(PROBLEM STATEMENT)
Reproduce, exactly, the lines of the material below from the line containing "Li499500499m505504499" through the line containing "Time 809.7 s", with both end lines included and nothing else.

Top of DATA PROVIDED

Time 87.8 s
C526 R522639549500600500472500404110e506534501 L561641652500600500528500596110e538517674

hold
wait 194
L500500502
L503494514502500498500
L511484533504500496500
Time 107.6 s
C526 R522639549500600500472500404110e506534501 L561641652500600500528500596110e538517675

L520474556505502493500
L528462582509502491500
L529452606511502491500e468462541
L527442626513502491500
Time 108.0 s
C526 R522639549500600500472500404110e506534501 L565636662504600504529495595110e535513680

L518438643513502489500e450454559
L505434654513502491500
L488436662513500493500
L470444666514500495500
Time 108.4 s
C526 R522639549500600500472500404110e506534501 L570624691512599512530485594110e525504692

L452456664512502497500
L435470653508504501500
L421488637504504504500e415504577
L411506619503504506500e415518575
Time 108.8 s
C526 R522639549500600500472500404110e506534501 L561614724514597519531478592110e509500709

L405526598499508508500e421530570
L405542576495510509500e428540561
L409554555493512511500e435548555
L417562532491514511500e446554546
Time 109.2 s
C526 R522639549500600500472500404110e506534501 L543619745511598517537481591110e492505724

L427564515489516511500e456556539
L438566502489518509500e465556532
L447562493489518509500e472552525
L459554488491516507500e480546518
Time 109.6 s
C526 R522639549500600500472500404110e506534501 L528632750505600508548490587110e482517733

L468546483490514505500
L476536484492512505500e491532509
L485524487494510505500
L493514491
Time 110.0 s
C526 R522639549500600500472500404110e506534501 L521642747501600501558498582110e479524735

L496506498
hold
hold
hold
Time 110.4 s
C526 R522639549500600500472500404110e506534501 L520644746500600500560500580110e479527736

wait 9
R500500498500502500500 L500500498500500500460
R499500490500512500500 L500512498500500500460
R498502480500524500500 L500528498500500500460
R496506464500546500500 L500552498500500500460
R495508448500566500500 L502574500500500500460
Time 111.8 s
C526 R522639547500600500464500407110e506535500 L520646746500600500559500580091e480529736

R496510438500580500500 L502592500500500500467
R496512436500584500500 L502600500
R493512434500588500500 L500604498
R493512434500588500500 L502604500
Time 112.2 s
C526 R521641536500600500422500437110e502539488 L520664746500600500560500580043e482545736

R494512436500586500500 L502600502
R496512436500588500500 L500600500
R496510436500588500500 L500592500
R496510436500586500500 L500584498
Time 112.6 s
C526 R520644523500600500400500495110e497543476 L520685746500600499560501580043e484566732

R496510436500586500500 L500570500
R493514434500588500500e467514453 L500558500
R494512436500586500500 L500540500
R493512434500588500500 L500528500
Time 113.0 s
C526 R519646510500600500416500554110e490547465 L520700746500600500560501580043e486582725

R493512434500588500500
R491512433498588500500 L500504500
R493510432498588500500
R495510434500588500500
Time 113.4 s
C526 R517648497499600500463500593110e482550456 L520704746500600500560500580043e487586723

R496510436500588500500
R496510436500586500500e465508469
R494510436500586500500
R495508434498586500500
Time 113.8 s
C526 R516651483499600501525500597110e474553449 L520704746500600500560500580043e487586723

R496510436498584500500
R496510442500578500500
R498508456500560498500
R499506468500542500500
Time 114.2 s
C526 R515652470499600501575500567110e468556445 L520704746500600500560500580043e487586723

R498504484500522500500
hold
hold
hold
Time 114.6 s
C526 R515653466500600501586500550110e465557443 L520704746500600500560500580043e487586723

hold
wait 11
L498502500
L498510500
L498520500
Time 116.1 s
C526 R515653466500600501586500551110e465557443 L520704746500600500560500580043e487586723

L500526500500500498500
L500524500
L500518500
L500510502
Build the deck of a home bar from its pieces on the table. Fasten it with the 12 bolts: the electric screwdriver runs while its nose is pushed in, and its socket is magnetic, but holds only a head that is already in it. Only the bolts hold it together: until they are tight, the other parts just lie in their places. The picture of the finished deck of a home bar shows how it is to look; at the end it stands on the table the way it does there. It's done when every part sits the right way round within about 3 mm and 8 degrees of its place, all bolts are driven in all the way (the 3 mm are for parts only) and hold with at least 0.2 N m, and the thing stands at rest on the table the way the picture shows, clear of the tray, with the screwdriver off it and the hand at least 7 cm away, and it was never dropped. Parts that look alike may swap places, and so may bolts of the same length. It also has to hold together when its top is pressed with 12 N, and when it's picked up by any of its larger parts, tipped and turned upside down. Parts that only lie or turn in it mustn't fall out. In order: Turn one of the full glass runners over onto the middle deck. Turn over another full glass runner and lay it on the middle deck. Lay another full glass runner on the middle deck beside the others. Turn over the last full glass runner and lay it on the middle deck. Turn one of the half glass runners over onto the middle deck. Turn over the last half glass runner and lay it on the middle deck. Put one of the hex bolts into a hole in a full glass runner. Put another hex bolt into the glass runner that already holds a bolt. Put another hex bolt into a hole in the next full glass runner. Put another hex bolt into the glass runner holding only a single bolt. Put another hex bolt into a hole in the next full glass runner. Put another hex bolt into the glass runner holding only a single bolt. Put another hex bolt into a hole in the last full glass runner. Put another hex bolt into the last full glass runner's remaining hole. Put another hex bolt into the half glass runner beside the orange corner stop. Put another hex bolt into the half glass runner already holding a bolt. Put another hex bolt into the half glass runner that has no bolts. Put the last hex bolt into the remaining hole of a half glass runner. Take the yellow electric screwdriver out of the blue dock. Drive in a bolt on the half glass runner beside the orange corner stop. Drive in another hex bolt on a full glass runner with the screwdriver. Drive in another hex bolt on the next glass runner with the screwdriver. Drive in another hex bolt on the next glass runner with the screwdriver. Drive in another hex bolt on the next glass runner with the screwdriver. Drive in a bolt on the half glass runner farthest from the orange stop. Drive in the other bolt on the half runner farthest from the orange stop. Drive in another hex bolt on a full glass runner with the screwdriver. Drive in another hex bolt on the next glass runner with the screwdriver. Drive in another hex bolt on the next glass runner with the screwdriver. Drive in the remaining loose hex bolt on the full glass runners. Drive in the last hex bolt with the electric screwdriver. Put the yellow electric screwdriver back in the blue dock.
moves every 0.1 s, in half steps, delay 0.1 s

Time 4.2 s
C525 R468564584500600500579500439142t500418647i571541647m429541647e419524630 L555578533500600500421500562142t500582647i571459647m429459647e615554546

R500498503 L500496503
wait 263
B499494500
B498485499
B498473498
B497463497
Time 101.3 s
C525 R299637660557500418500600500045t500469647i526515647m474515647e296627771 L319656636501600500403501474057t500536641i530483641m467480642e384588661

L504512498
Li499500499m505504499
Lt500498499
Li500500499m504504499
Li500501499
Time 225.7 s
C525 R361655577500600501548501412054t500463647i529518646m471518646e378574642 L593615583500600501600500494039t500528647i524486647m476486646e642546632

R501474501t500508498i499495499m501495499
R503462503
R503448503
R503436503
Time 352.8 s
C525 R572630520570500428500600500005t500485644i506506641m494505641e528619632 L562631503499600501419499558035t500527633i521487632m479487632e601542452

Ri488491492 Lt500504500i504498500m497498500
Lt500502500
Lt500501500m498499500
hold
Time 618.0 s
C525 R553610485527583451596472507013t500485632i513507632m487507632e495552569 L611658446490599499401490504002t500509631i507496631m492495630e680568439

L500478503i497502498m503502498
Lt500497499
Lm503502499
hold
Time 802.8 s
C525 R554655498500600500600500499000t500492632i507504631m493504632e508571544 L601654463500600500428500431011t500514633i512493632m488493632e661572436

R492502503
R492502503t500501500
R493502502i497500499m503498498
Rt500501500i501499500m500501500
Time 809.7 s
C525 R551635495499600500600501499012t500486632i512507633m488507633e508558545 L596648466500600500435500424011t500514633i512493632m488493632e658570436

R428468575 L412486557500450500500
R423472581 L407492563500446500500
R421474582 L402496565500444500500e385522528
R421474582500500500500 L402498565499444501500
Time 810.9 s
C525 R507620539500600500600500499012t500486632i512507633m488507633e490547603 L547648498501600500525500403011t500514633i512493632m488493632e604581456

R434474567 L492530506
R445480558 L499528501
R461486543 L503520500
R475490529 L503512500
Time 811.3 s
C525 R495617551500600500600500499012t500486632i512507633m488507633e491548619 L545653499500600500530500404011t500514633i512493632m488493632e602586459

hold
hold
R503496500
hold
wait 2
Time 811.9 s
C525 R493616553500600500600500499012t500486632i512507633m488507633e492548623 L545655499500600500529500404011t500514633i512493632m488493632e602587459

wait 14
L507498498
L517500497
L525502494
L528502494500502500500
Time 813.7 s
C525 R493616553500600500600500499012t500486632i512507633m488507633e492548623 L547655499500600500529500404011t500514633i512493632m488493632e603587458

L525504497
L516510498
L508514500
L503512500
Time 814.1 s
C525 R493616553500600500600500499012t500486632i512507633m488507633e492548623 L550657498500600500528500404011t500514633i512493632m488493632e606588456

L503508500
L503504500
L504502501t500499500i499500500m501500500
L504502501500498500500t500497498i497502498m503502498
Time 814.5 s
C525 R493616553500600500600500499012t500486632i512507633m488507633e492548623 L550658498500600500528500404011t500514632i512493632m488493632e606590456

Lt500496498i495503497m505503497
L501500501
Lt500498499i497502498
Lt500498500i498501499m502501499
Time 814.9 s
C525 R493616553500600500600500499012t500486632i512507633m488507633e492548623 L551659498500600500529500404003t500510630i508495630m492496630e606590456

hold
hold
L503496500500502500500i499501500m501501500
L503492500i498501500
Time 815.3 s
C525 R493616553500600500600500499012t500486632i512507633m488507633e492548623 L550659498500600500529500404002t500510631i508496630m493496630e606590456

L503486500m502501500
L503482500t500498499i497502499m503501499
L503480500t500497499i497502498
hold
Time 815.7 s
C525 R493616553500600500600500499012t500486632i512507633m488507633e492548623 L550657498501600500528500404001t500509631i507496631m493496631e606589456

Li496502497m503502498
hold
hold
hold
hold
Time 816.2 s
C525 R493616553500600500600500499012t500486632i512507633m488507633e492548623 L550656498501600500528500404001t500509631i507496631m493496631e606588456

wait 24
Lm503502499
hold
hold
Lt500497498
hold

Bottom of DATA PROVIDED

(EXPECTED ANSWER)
Li499500499m505504499
Lt500498499
Li500500499m504504499
Li500501499
Time 225.7 s
C525 R361655577500600501548501412054t500463647i529518646m471518646e378574642 L593615583500600501600500494039t500528647i524486647m476486646e642546632

R501474501t500508498i499495499m501495499
R503462503
R503448503
R503436503
Time 352.8 s
C525 R572630520570500428500600500005t500485644i506506641m494505641e528619632 L562631503499600501419499558035t500527633i521487632m479487632e601542452

Ri488491492 Lt500504500i504498500m497498500
Lt500502500
Lt500501500m498499500
hold
Time 618.0 s
C525 R553610485527583451596472507013t500485632i513507632m487507632e495552569 L611658446490599499401490504002t500509631i507496631m492495630e680568439

L500478503i497502498m503502498
Lt500497499
Lm503502499
hold
Time 802.8 s
C525 R554655498500600500600500499000t500492632i507504631m493504632e508571544 L601654463500600500428500431011t500514633i512493632m488493632e661572436

R492502503
R492502503t500501500
R493502502i497500499m503498498
Rt500501500i501499500m500501500
Time 809.7 s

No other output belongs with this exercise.